European Commission formally charges Meta



The European Commission has issued preliminary findings that Meta has violated DSA obligations requiring it to prevent underage children from accessing its platforms, a charge previously levelled only at adult content sites.


The European Commission has issued preliminary findings that Meta is in breach of the Digital Services Act for failing to keep children off Facebook and Instagram. The finding, issued on Wednesday, marks the first time the Commission has applied this specific charge, platform-level failure to prevent underage access, to a mainstream social media company, having previously reserved it for adult content sites.

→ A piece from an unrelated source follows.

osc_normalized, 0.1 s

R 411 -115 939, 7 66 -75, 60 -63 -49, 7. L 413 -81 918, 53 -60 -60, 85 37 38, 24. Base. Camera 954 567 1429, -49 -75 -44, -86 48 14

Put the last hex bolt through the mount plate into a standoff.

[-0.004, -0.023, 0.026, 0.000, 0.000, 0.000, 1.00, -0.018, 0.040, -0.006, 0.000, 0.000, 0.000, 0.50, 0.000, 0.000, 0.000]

The distinction matters. In March 2026, the Commission issued identical preliminary findings against four pornographic platforms – Pornhub, Stripchat, XNXX, and XVideo, for allowing minors to access their services by a simple click confirming they were over 18.

Wednesday’s action against Meta applies the same legal framework to a platform that children are not only using but signing up to. Despite requiring users to be at least 13 years old, Meta’s age verification on Facebook and Instagram relies primarily on self-declaration ,a mechanism independent research has consistently found ineffective.

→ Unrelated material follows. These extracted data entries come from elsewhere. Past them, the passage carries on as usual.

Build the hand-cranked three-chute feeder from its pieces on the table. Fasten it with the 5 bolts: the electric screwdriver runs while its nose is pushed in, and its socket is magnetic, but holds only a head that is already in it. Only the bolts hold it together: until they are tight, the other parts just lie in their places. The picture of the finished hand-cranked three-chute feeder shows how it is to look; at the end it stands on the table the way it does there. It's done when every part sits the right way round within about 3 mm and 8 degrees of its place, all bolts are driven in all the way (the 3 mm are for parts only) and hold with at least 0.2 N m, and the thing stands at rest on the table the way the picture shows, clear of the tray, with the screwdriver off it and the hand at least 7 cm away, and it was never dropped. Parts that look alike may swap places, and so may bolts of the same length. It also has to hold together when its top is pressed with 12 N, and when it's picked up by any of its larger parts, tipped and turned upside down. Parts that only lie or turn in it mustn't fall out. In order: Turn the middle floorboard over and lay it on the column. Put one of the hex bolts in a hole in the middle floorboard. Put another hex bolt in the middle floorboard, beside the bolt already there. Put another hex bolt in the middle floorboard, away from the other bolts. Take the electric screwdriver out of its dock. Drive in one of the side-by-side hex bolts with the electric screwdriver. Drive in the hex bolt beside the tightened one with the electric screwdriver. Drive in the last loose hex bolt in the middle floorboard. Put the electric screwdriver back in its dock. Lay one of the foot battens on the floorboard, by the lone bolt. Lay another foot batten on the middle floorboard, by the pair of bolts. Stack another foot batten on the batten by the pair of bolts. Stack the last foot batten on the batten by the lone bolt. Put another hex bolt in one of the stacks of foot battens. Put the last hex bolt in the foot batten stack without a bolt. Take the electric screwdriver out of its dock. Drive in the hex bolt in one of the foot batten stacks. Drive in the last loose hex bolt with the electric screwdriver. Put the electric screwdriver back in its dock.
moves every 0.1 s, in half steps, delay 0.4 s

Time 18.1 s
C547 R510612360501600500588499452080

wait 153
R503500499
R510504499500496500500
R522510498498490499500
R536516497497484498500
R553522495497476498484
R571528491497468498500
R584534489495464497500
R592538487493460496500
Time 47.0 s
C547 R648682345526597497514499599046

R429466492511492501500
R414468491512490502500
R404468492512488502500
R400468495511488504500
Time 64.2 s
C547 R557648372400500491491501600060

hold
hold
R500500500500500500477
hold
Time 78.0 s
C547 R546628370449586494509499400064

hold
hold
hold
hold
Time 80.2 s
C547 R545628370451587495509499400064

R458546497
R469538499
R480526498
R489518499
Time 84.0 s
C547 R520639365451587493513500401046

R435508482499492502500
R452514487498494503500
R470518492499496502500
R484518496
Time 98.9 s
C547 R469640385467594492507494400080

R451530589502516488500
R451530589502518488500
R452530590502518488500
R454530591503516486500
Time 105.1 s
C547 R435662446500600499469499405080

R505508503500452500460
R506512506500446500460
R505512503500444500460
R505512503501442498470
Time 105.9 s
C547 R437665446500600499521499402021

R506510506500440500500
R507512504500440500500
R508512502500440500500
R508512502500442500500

The finding is part of the broader formal proceedings the Commission opened against Meta in May 2024 over child protection obligations under DSA Articles 28, 34, and 35. Today’s specific finding targets Article 28(1), which requires platforms to put in place appropriate and proportionate measures to ensure a high level of safety, privacy, and security for minors, and to prevent children who are below the applicable national minimum age from accessing a service.

The timing of finding is deliberately calibrated. Just two weeks earlier, on April 15, European Commission President Ursula von der Leyen unveiled a privacy-preserving EU age verification app, built on zero-knowledge proof technology, that allows users to confirm their age without sharing personal data with platforms.

Ursula Von der Leyen was explicit: “Online platforms can easily rely on our age verification app so there are no more excuses. We will have zero tolerance for companies that do not respect our children’s rights.”

By issuing the Article 28(1) finding against Meta two weeks after the app’s launch, the Commission is signalling that the technical-infeasibility argument, the claim that robust age verification is impossible without invading user privacy, is no longer available.

The EU has offered a solution. Meta has not adopted it. The preliminary finding is the consequence.

The app itself has not been without problems. Security researchers demonstrated it could be bypassed within two minutes of its release. But the Commission’s enforcement posture appears unaffected by that embarrassment: the relevant question, in regulatory terms, is not whether the app is perfect but whether Meta has deployed any comparably robust alternative. Its current reliance on self-declaration and AI-based age estimation does not appear to meet that bar.

Research conducted by the Interface-EU think tank and published in 2025 tested the sign-up flows of all major platforms used by children in the EU, including Instagram. The conclusion was unambiguous: all of the platforms studied allowed a simulated 14-year-old to create an account by simply entering a false date of birth.

No document check. No third-party verification. No friction beyond a click. Meta’s own account of its approach, provided to TechCrunch at the time the formal proceedings were opened in 2024, was that it uses self-declared age combined with AI assessments to detect users who may have lied, and allows people to report suspected underage accounts.

The company said internal tests indicated it had stopped 96% of teens who tried to change their birthdays from under 18 to over 18 on Instagram from doing so. But the Commission’s preliminary finding suggests it views these measures as inadequate under the DSA standard of ‘appropriate and proportionate.’

The precedent set by the porn platform findings is instructive. In that case, the Commission’s language was precise: the platforms had allowed minors to access their services “by a simple click confirming they are over 18.” The standard being enforced is not perfection, it is the replacement of trivially-bypassable self-declaration with something meaningfully harder to circumvent. By that standard, Facebook and Instagram’s current approach appears to fall short in exactly the same way.

What happens next?

Preliminary findings do not constitute a final non-compliance decision. Meta now has the right to examine the Commission’s case file and respond in writing. It may also propose remedies. The European Board for Digital Services will be consulted in parallel.

If the Commission’s views are ultimately confirmed and a non-compliance decision is issued, Meta faces a fine of up to 6% of its global annual turnover, a figure that, based on Meta’s 2025 revenues, would represent a potential penalty of several billion dollars. The Commission can also impose periodic penalty payments to compel ongoing compliance.

There is no fixed deadline for the proceedings to conclude. But Wednesday’s action sits within a broader enforcement acceleration that also includes, on the same day, preliminary findings on addictive design and recommender systems. For Meta, the cumulative message from Brussels is clear: the period of negotiated goodwill is ending. The Commission is now issuing formal charges on multiple fronts simultaneously, and the fines are no longer hypothetical.

Meta had not responded publicly to Wednesday’s announcement at the time of publication.